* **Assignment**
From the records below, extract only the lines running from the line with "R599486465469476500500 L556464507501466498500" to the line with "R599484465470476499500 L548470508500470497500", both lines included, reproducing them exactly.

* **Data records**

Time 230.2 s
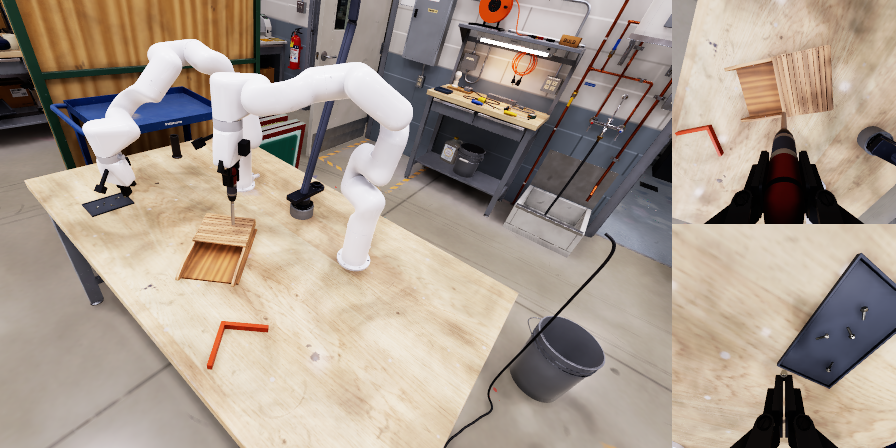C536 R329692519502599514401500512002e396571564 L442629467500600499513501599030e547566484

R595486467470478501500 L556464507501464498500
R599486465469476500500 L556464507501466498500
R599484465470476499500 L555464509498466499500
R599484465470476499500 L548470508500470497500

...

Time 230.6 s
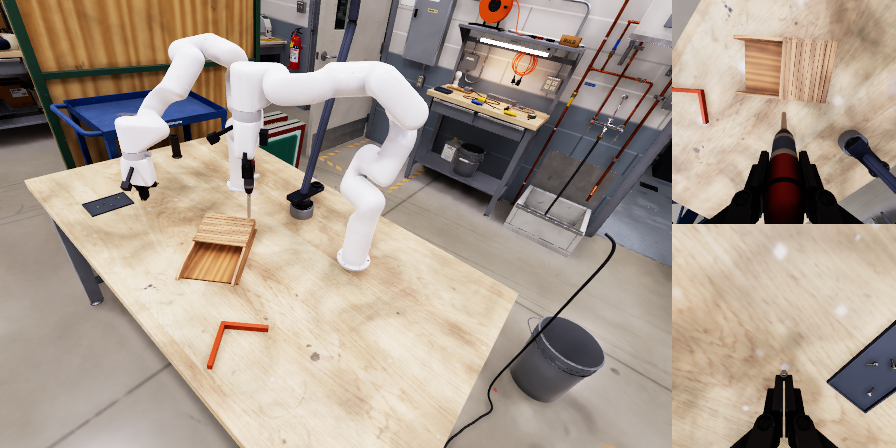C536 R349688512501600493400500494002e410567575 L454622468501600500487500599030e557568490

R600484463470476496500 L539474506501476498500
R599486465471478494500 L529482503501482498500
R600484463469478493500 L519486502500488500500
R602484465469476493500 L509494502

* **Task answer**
R599486465469476500500 L556464507501466498500
R599484465470476499500 L555464509498466499500
R599484465470476499500 L548470508500470497500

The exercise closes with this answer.